Windows is going the way of phlogiston...
my experiences were similar too. though i don't agree with his assertion that "SOFTWARE", or "MP3" sharing is illegal.
the one time i tried to download something, i got this error message:
Error: reassembly failed: Rebuild failed: not enough blocks of this archive were available at this time (4 needed, 0 found)
Dammit, I had this idea like two months ago while laying in bed with busted nuts. I should've patented it.
The Meaning of Life
great comedy company.
Uh.... When it is impossible to determine _what_ is on your system, how could you be proven to posess it? Or is the AC posting just a total idiot? I'll pick number two, Bob.
-aT
the mojo to dollar ratio is ratio is flexible and they expect it to decrease steadily over time as bandwidth and storage costs decrease. so what this means is that it's very dangerous to build up mojo equity because your stored mojo is going to constantly decrease in value. thus to get the most $$'s for your mojo you are forced to pull your mojo out of the system at regular intervals.
second because anyone can post anything, and you only get mojo for what people download directly from you, what is the incentive for people to post information into the network? since it's impossible to maintain control over the information once it's posted into the network why would anyone post it? at least offering something for free on a web site you get content hit logs, can offer advertising (maybe use it as a loss leader?) and have direct control over the data presentation. i have difficulty imagining why people will post information into the net unless it's illegal. i can see mojo nation being a great place to store child porn, mp3's etc ... but why would people use it as a legitimate method of data distribution?
don't get me wrong, i think mojo nation is very very technically cool, i just don't understand what's gonna stop it turning into another irc/usenet where very little of actual value happens.
to answer some of you questions (as best i can from memory).
1. yes, data is redundant by default, your data is broken up into 8 pieces and any 4 is sufficient ot restore it.
3. i don't believe there are any. but they have fairly carefully designed their system to be self regulating. the idea is that they don't want to have any direct control over it for legal reasons.
6. yes, anyone can "sell" anything on the mojo nation network. they don't care and they can't stop you.

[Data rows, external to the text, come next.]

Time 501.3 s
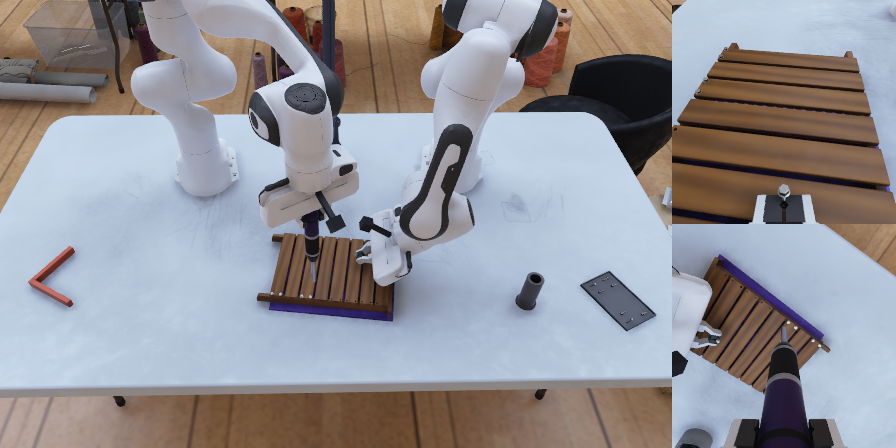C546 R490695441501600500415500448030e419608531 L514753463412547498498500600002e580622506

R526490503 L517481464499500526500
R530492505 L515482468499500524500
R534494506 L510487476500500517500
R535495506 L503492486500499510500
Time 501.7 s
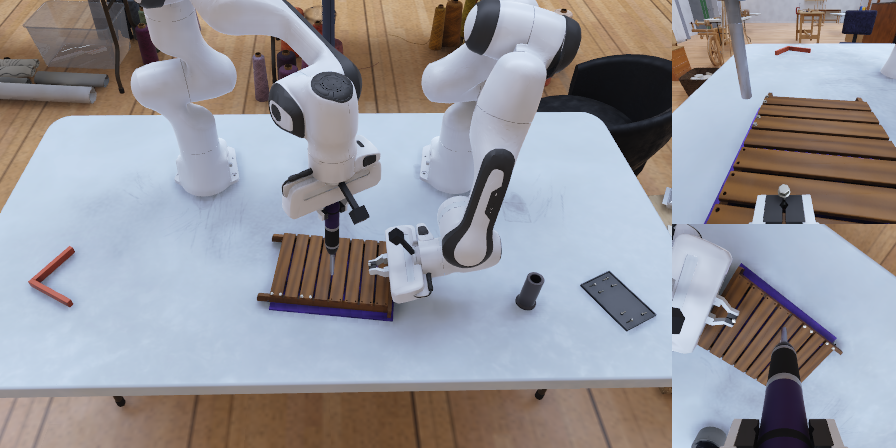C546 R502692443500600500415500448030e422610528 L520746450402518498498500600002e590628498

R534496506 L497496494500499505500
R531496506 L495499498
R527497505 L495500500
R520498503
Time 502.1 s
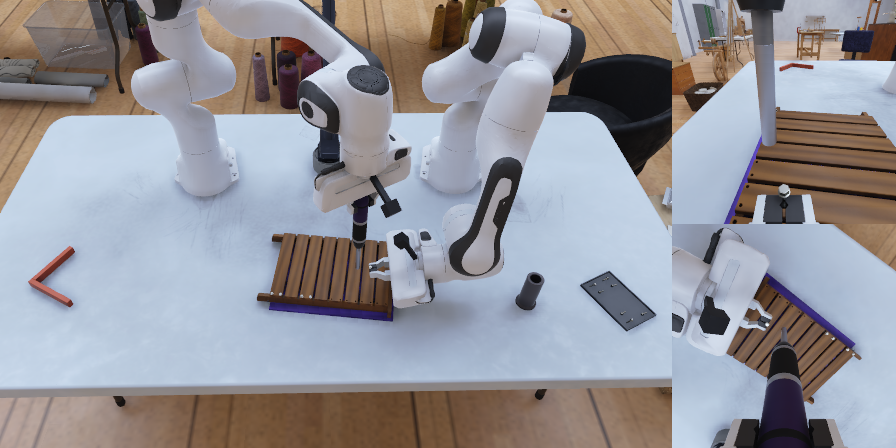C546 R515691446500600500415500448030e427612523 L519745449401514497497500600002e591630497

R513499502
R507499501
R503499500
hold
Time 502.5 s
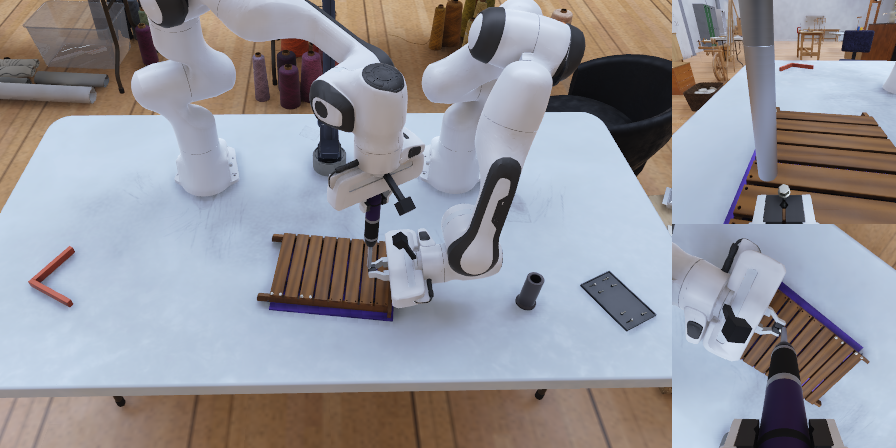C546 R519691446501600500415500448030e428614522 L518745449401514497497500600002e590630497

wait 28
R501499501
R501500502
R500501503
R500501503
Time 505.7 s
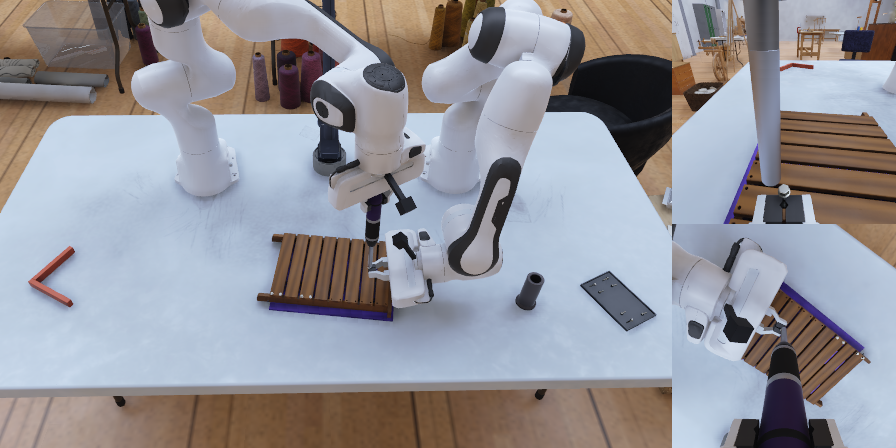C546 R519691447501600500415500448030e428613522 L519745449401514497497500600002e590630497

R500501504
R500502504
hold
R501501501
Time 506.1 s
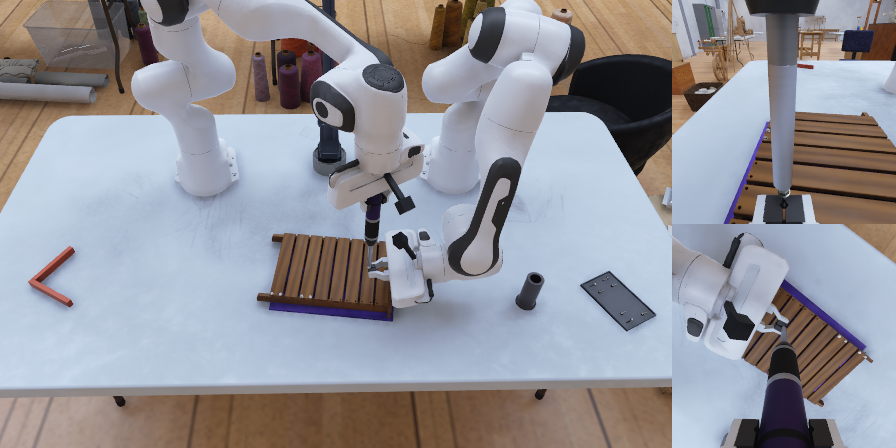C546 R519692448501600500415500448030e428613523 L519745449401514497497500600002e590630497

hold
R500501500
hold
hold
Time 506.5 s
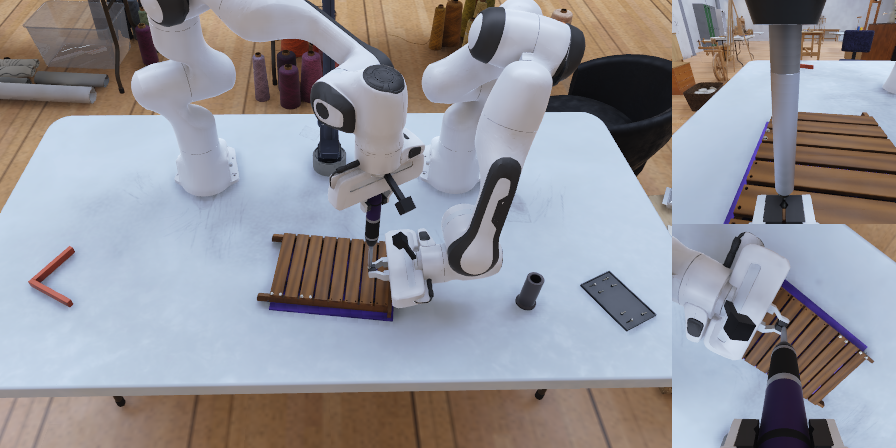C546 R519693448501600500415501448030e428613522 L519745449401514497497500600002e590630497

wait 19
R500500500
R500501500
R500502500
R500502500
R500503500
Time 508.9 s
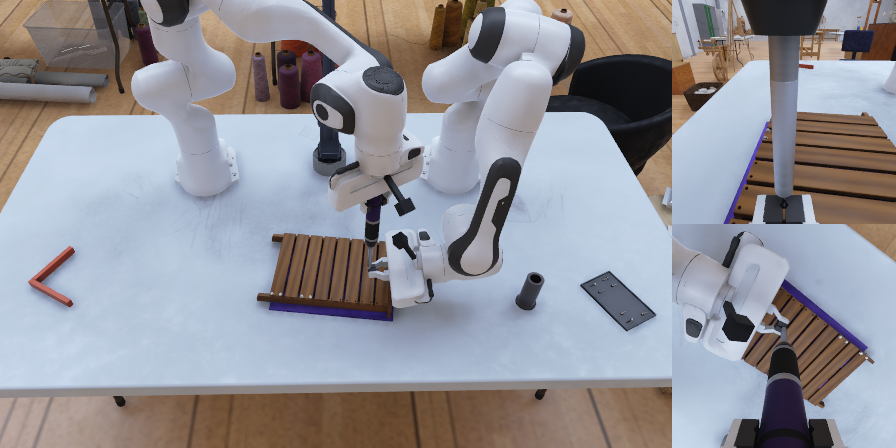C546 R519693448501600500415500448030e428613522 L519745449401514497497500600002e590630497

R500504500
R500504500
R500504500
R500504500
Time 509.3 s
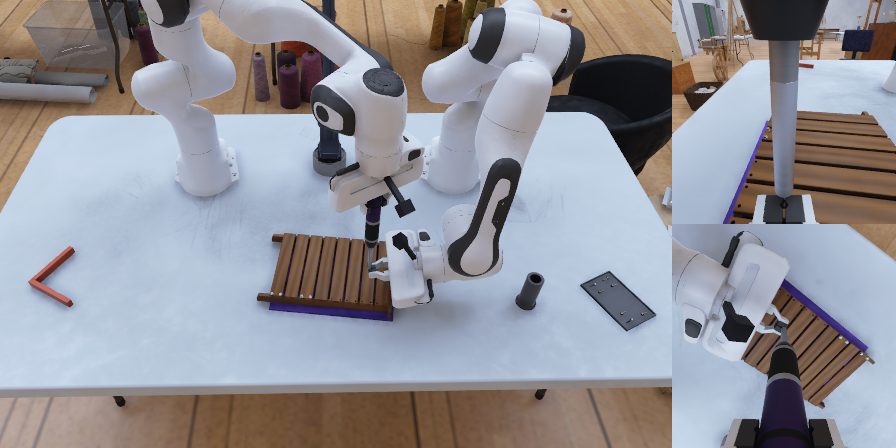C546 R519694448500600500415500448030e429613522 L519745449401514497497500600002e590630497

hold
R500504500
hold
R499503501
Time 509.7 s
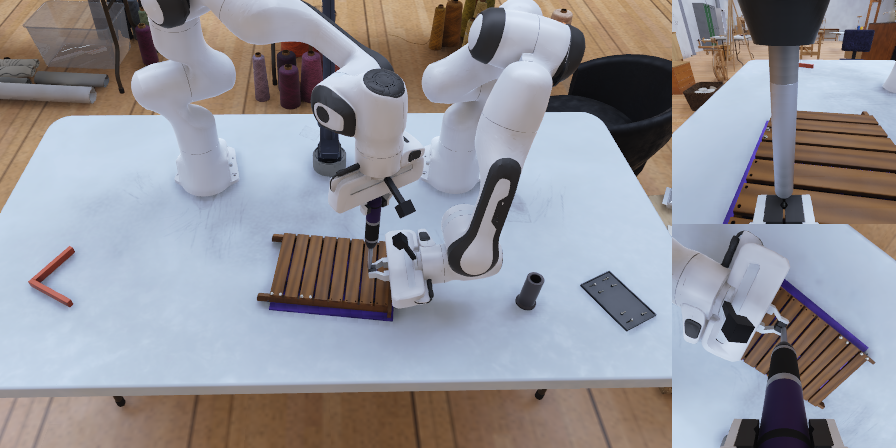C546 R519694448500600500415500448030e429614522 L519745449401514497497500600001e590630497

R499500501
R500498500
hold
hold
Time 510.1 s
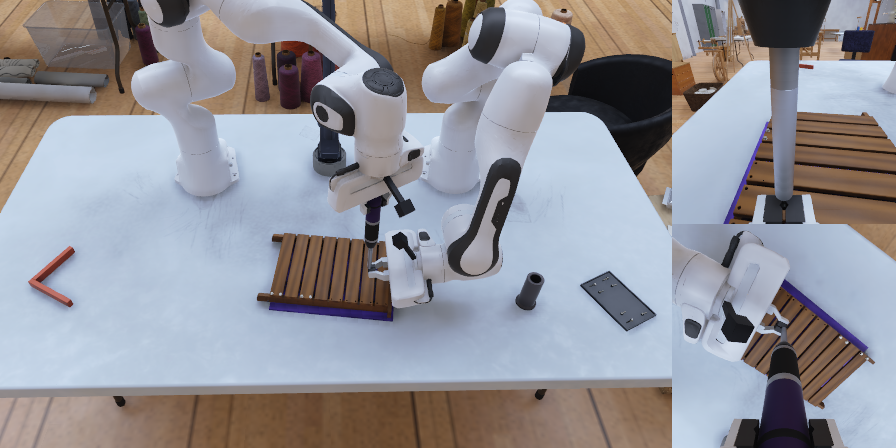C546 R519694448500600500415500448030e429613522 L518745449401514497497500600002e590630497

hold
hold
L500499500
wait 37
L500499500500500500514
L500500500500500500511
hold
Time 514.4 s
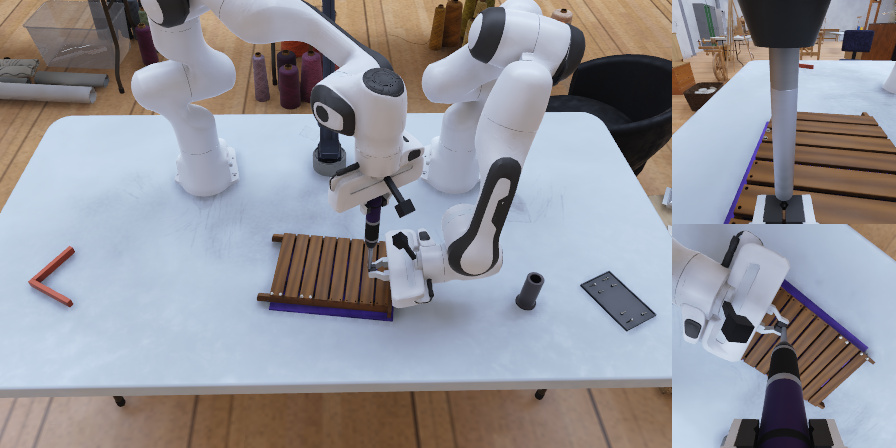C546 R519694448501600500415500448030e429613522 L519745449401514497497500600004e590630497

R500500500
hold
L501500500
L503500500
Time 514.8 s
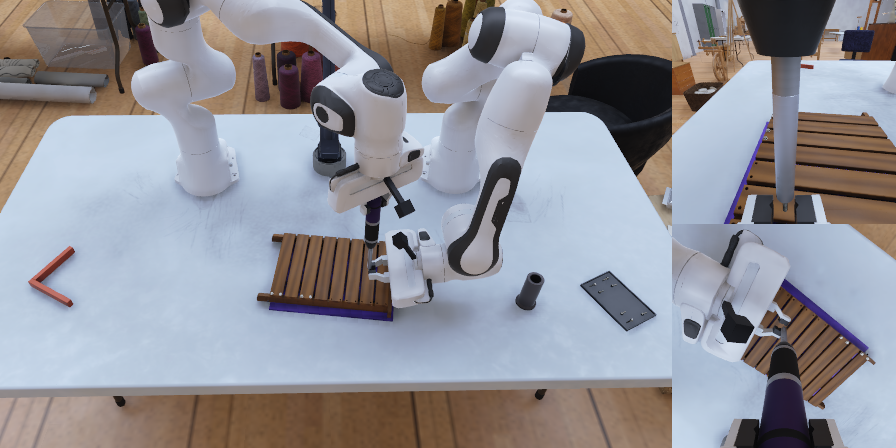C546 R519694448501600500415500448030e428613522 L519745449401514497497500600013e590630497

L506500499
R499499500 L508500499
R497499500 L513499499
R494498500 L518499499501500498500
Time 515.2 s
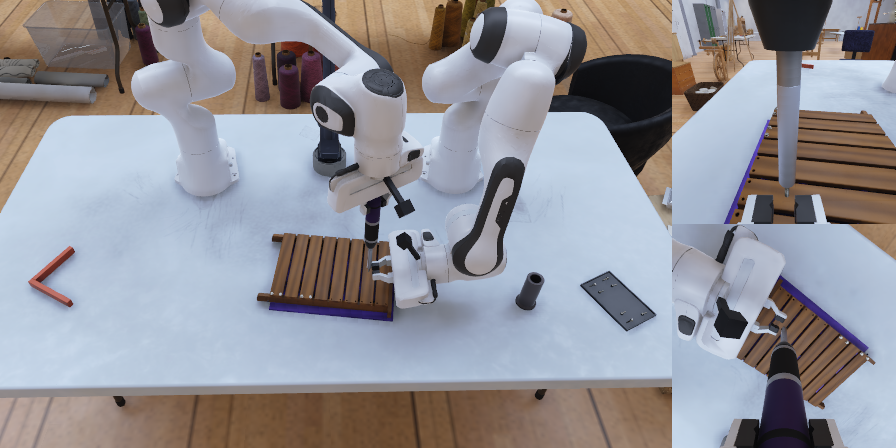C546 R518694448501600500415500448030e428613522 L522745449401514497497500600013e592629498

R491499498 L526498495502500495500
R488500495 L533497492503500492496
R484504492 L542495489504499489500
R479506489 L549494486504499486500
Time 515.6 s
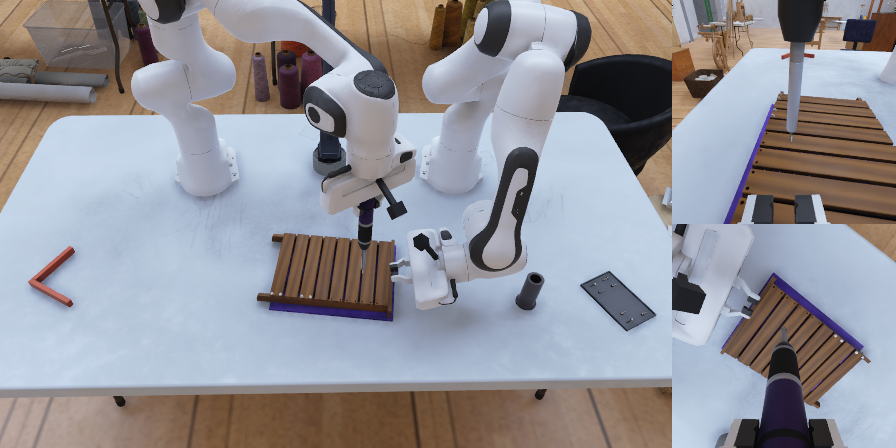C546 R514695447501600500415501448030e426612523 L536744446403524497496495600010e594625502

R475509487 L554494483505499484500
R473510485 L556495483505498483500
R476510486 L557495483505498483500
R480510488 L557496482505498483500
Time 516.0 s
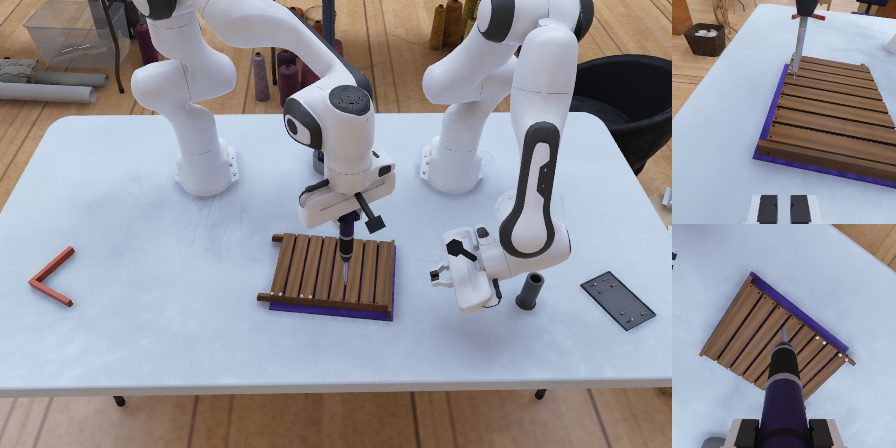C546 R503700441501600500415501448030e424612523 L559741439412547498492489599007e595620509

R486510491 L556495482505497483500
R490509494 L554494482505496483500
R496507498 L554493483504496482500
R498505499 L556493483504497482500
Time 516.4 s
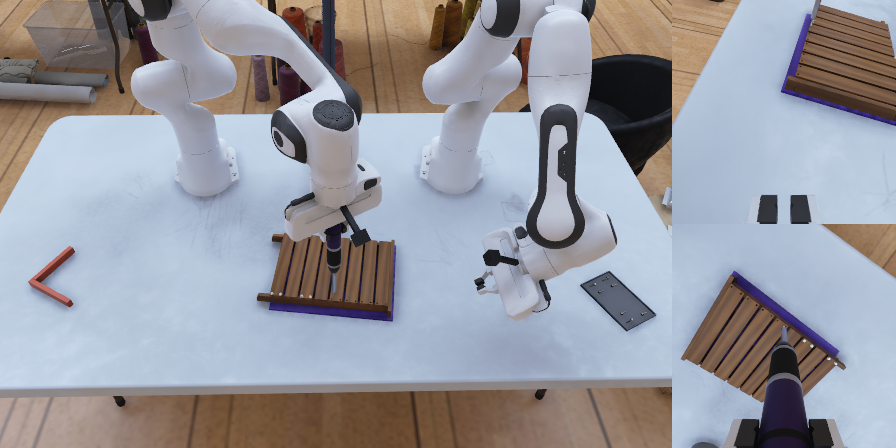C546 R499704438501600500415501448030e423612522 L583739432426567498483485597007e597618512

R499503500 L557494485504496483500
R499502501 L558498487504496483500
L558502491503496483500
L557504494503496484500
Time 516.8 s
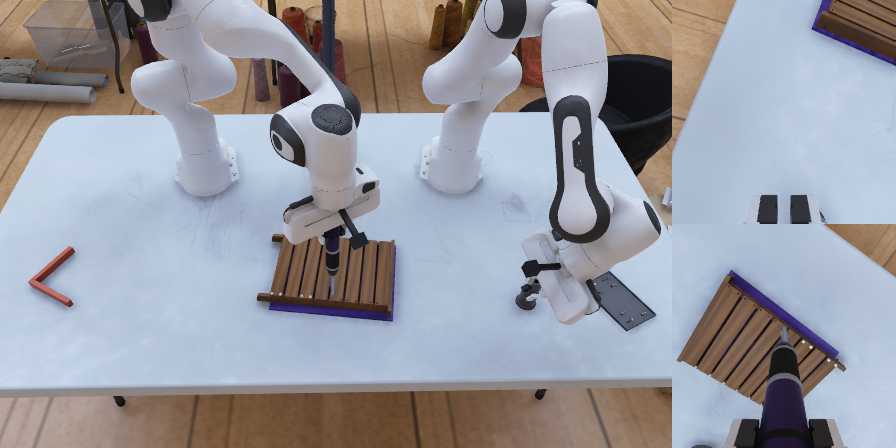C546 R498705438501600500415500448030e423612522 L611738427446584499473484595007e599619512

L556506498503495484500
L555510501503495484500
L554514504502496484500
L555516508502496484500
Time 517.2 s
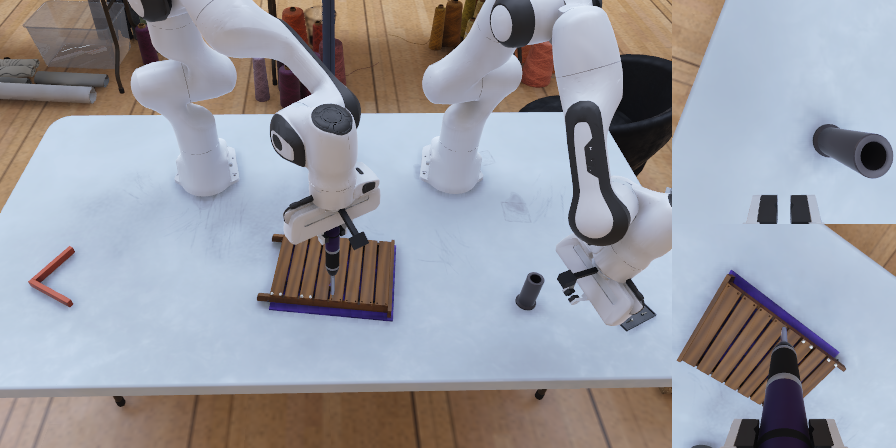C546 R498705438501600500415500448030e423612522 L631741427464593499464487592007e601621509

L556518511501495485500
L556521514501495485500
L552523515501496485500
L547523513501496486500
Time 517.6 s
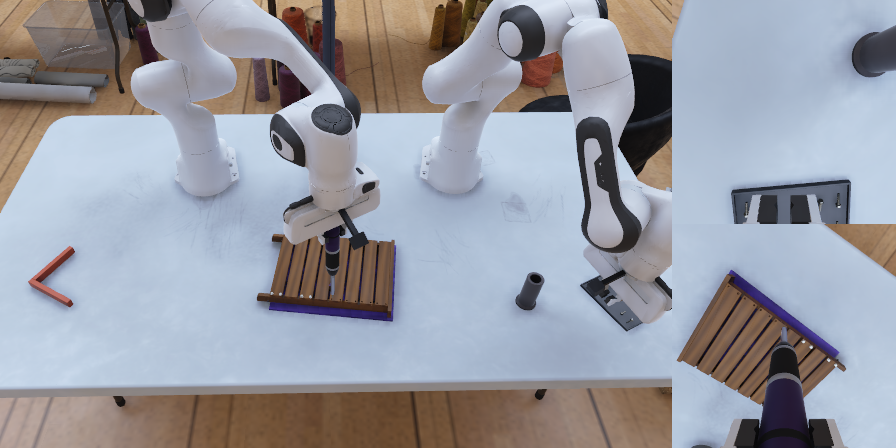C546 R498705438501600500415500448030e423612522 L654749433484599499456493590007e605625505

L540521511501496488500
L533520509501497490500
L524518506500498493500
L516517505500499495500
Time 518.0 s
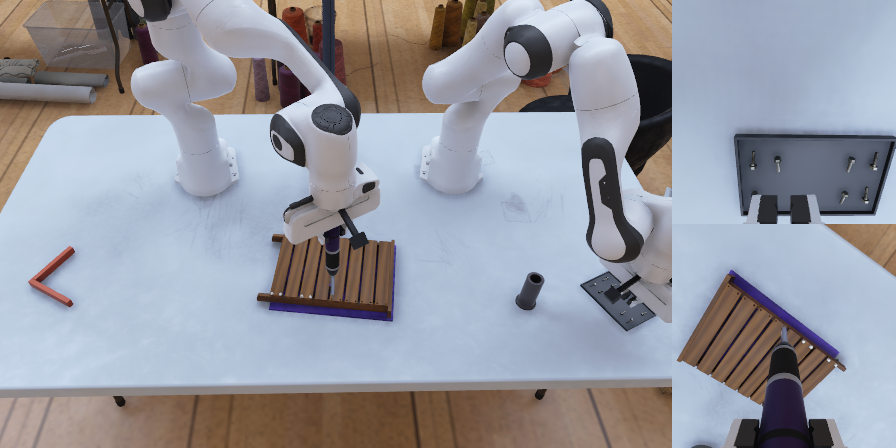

7. anything that you can make work on top of http will work now. they plan to add other transport mechanisms later, i don't know if multicast is one of them.
--
moderate me up, i might be right.
How is this not a huge pyramid scheme?
1) Users who enter are given a certain amount of mojo.
2) There is an exchange for mojo in every transaction (i.e. no mojo is created)
Since there is no way to create mojo, except for the new users, old users must only focus on getting new users to give them their mojo. Old users will be able to build up mojo over time, but ultimately they can only increase their stash by taking something from new users. Am I missing something here?